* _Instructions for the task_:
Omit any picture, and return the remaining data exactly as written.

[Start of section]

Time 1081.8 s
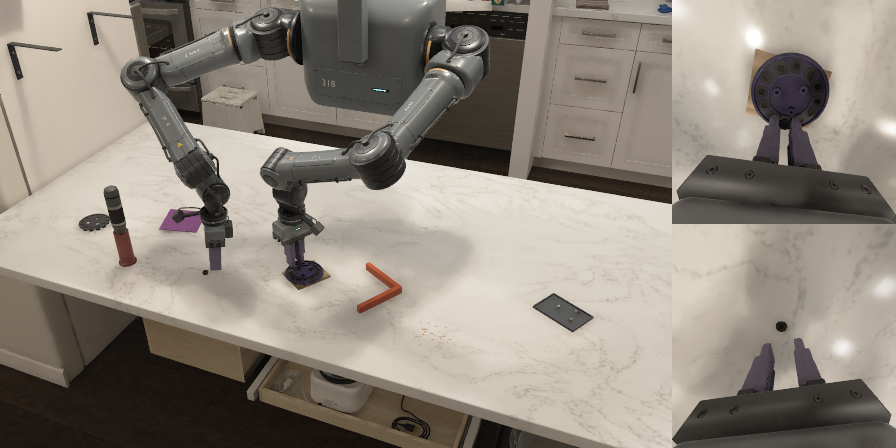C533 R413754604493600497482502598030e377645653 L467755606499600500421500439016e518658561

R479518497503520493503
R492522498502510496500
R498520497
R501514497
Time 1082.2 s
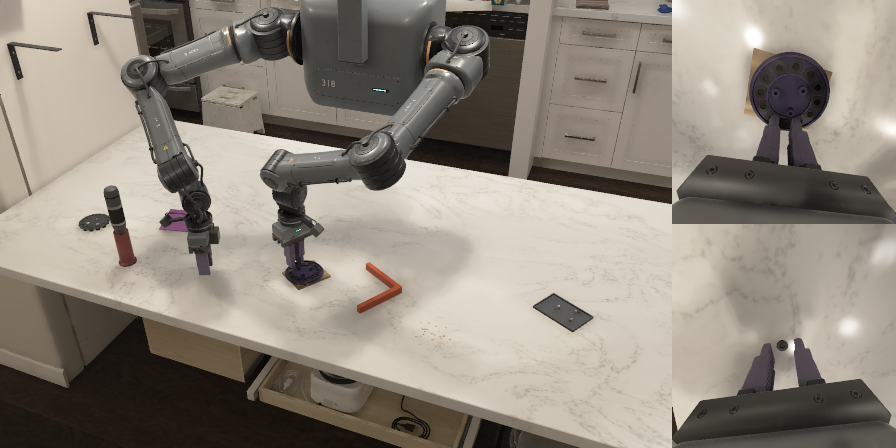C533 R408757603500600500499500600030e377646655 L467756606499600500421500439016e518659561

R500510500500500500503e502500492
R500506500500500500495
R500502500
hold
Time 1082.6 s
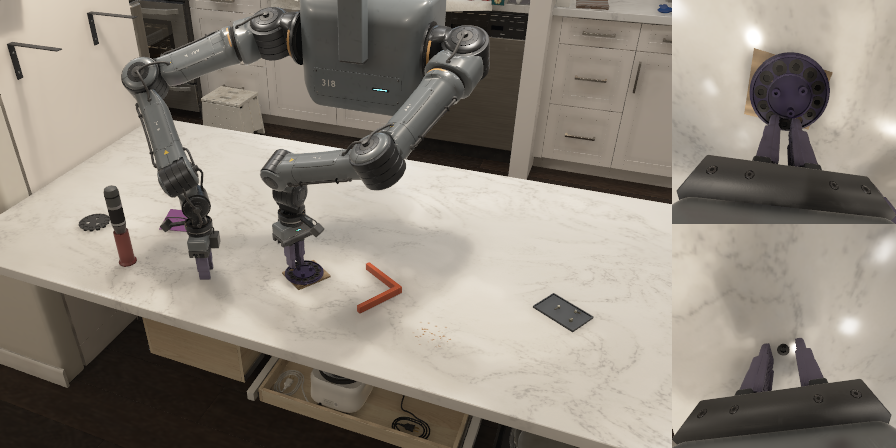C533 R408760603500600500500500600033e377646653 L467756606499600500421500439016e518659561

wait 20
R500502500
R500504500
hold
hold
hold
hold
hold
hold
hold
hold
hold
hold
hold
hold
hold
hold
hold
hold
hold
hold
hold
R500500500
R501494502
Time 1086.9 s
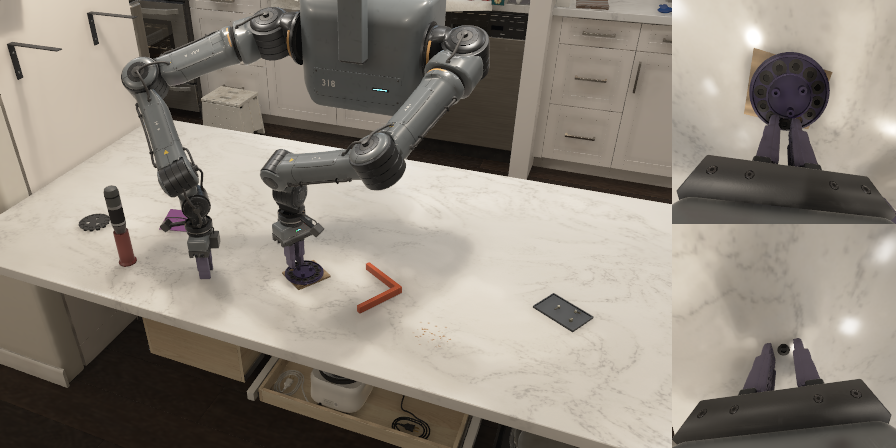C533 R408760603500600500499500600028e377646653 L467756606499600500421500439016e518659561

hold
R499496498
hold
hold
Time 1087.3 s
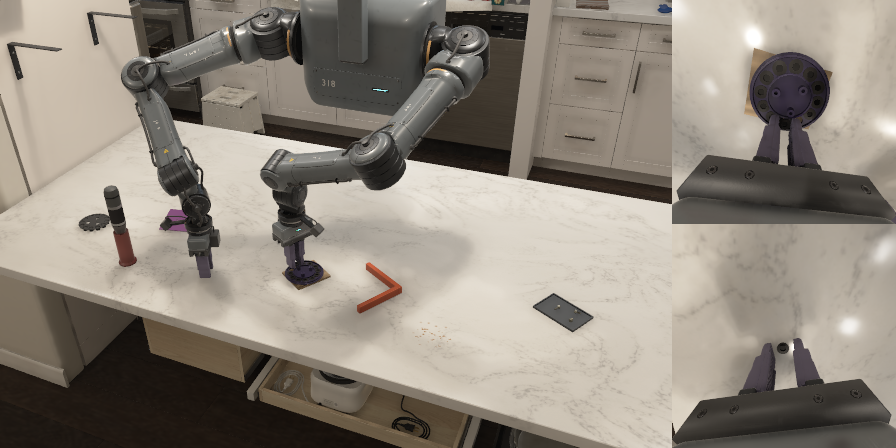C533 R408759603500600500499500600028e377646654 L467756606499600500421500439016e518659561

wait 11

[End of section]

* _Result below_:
Time 1081.8 s
C533 R413754604493600497482502598030e377645653 L467755606499600500421500439016e518658561

R479518497503520493503
R492522498502510496500
R498520497
R501514497
Time 1082.2 s
C533 R408757603500600500499500600030e377646655 L467756606499600500421500439016e518659561

R500510500500500500503e502500492
R500506500500500500495
R500502500
hold
Time 1082.6 s
C533 R408760603500600500500500600033e377646653 L467756606499600500421500439016e518659561

wait 20
R500502500
R500504500
hold
hold
hold
hold
hold
hold
hold
hold
hold
hold
hold
hold
hold
hold
hold
hold
hold
hold
hold
R500500500
R501494502
Time 1086.9 s
C533 R408760603500600500499500600028e377646653 L467756606499600500421500439016e518659561

hold
R499496498
hold
hold
Time 1087.3 s
C533 R408759603500600500499500600028e377646654 L467756606499600500421500439016e518659561

wait 11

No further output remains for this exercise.